CASTLEVANIA : un voyage au pays des chasseurs de vampires...

- Annexes / 2ème Partie : Le point de vue de Tonton Ben sur Castlevania: Rondo of Blood -

L'intro animée, à couper le souffle.

Arrêtons-nous quelques instants sur l'épisode le plus mystérieux de la série, afin de mieux comprendre son poids et son impact. Rarement un jeu n'aura connu un succès et une estime si forte, alors que, au bout du compte, peu de joueurs auront eu l'occasion de s'y essayer. Alors, aujourd'hui, pour toutes celles et ceux qui s'interrogent sur les tenants et aboutissants de Dracula X: Rondo of Blood, nous allons plonger au cœur de ce titre fantastique.

Cet écran titre en a fait baver plus d'un!
Le menu principal.

Par une nuit sans lune, un groupe de fanatiques sacrifient une jeune vierge sur le cercueil de leur maître, le comte Dracula. Avec sa résurrection séculaire, des hordes de monstres s'abattent sur les villages avoisinant le château. En tant que descendant de la famille Belmont, et héritier du fouet béni, Richter part à l'assaut, avec pour objectif de libérer quatre jeunes filles retenues prisonnières: Tera, l'une des nonnes du couvent local; Iris, la fille du docteur; Annette Renard, la promise de Richter; et Maria Renard, sa petite sœur. Dracula X: Rondo of Blood se présente donc comme le premier épisode sur support cédé, et bénéficie des avantages de la galette. Ainsi, toute l'histoire est résumée par une superbe introduction animée dans le plus pur style japonais, avec, comble du raffinement, une narration des évènements en allemand, le tout sous-titré en japonais. Je ne me rappelle pas avoir connu une autre expérience semblable.

Rendez-vous avec la Mort!
La ville en flammes... et ce n'est pas le boss!

Et le jeu démarre sur un prologue, la première rencontre entre Richter et la Mort, une excellente mise en condition: rien de tel qu'un boss d'entrée pour se chauffer les doigts! Une fois cet incident de parcours passé, Richter débarque dans la ville d'Ajiba en flammes, en proie aux légions du seigneur des ténèbres. L'aventure peut vraiment commencer. Elle va se dérouler sur sept niveaux, ce qui pourrait paraître faiblard, comparé aux quatorze de Super Castlevania IV sur Super Nintendo; il n'en est rien, puisque quatre niveaux secrets sont à découvrir. C'est là que se trouve le génie de cette version: contrairement à Castlevania III : Dracula's Curse sur NES qui proposait un choix de parcours, ici, dans chaque stage, un chemin alterné caché mène à une version prime du niveau suivant. Cette particularité est valable également pour les niveaux secrets, puisque là aussi, si vous souhaitez poursuivre le chemin alternatif, il faudra découvrir le passage secret; sinon, vous retournerez au parcours normal.

Donne la papatte!
Le hall d'entrée, un grand classique.

Les passages en question ne sont pas trop difficiles à trouver, mais demanderont un minimum d'attention et d'exploration, car certains d'entre eux sont multiples: il ne faut pas oublier que quatre jeunes filles sont à secourir, elles sont toutes retenues dans quatre cellules, fermées à clé (qu'il faudra trouver et conserver), et dispersées dans le jeu.

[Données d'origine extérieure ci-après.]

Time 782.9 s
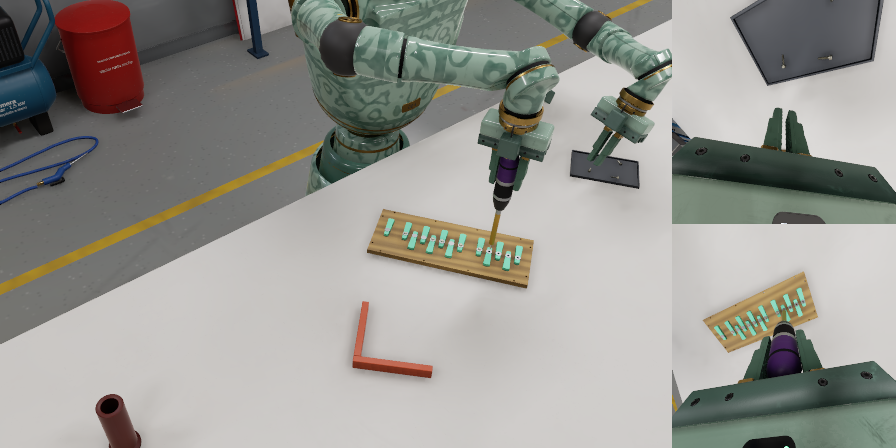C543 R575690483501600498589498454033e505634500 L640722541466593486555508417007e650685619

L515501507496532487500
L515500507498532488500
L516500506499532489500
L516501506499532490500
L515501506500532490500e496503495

Non seulement leur libération permettra d'admirer la véritable fin du jeu, mais la première des jeunes filles secourues, Maria, viendra se joindre à Richter dans sa quête! Il est en effet possible, à partir de ce moment, de sélectionner Maria ou Richter, qui possèdent tous deux des caractéristiques différentes. Première constatation: avec Richter, l'on revient aux sources de Castlevania en matière de jouabilité. Comprenez par là que notre vaillant héros possède une démarche assez lente, que son fouet n'est plus dirigeable, qu'il ne peut plus avancer à genoux, qu'il ne peut plus s'accrocher à certains anneaux, et qu'enfin, les sauts sont bien moins contrôlables qu'avec Simon dans Super Castlevania IV. En contrepartie, Richter peut se servir de ses sous-armes d'une nouvelle façon: une pression sur Start, et l'on provoque un "Item Crash", une espèce d'effet spécial et spécifique à chaque sous-arme. Terriblement efficace. Richter conservera cette possibilité dans Symphony of the Night. À noter l'apparition d'une nouvelle sous-arme: la Bible, qui sert de champ de protection.

Un équilibre précaire.
Exemple d'Item Crash avec le crucifix!

Si Richter est lent, il encaisse bien les coups, et se bat avec le fameux fouet; Maria, elle, se montre moins résistante aux attaques, mais pratique le double saut, avance plus rapidement et se sert de la nature pour occire l'ennemi. Son attaque de base consiste en un lâcher de colombes, façon boomerang, très efficace. Les sous-armes classiques sont remplacées par quatre animaux divins dans la mythologie chinoise: le phœnix, le dragon, le chat et la tortue. La Bible est devenu un livre de chant, et la montre, un œuf. En outre, là où Richter peut effectuer une espèce de salto arrière d'esquive, Maria peut rouler et glisser à terre, très pratique pour passer très rapidement dans certaines pièces; elle possède en plus une attaque secrète où elle projette un double d'elle-même en armure. Étrange. Maria se révèle très efficace, et facilite énormément la progression dans le jeu. Une espèce de mode facile, terriblement bien pensé.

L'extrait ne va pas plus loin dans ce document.